The growth mechanism of calcium fluoride—as product of ore minetalization or artificially grown crystals—depends on thermodynamic and crystal-chemical conditions of the surrounding medium. Both the crystal habit and crystallographic character of crystal faces can be changed in accordance with P-T mineralization conditions and solutions chemistry. It firmly established crystal transition from octahedral to cubic form via some more complex intermediate forms [1] . The habit of the real crystals is, as a rule, not geometrically regular that is due to irregularity in the mass-transport for supplying substance. One-directional supply has been proved to distort gradually the cubic crystal to mosaic block, rod-like or lamellar whereat the symmetry decreases, the habit becoming in some cases completely irregular.

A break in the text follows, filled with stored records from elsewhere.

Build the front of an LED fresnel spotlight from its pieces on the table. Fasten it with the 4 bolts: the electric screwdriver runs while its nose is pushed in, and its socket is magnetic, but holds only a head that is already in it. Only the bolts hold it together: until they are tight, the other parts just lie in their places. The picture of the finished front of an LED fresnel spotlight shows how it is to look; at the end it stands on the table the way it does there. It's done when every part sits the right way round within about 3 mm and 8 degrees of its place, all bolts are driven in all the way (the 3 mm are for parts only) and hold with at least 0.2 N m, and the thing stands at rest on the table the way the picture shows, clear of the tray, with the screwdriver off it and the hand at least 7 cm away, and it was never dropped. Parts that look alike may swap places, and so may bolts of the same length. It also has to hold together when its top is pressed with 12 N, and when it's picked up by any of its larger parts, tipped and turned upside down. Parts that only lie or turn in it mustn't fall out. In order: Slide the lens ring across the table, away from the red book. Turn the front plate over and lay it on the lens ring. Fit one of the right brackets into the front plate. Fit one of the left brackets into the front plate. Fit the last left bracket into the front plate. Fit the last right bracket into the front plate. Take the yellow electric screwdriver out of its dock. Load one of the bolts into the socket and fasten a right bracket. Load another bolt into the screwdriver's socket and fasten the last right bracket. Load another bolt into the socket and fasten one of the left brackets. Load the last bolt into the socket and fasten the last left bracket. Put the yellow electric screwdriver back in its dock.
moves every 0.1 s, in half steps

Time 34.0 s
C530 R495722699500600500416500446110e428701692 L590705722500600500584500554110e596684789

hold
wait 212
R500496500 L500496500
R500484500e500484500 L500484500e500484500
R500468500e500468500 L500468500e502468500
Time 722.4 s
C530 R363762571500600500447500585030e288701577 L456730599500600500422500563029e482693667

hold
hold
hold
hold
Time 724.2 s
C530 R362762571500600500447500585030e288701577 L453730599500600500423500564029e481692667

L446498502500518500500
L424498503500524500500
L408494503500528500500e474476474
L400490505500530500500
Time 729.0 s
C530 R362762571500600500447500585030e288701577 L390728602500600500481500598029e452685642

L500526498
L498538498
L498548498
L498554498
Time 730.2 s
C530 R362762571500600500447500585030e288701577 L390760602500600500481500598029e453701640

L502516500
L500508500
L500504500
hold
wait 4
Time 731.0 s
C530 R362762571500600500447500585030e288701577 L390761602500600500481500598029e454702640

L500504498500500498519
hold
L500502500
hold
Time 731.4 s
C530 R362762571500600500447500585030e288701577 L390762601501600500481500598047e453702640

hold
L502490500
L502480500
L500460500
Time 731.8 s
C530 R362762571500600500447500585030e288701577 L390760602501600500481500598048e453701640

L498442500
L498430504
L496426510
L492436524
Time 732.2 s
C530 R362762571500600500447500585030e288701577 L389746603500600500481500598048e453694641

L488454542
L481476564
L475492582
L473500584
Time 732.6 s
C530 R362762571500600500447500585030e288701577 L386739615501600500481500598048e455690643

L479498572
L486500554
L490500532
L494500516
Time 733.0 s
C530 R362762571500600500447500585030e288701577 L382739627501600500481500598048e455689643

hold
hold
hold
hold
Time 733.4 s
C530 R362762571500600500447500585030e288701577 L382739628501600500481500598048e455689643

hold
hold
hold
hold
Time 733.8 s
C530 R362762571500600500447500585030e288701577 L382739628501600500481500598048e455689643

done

The exact reconstruction of the existed thermodynamic and crystal-chemical conditions during the growth of CaF2 natural or artificial crystals appears as a challenging task since it would help the researchers to clarify the variety of interrelating factors that can influence considerably the crystal alterations during ore mineralization as well as during the application of both applied growing techniques—from melt and from vapor. The present paper accentuates just on vapour growth of CaF2 as much less explored technique for this type of artificial crystals [2] .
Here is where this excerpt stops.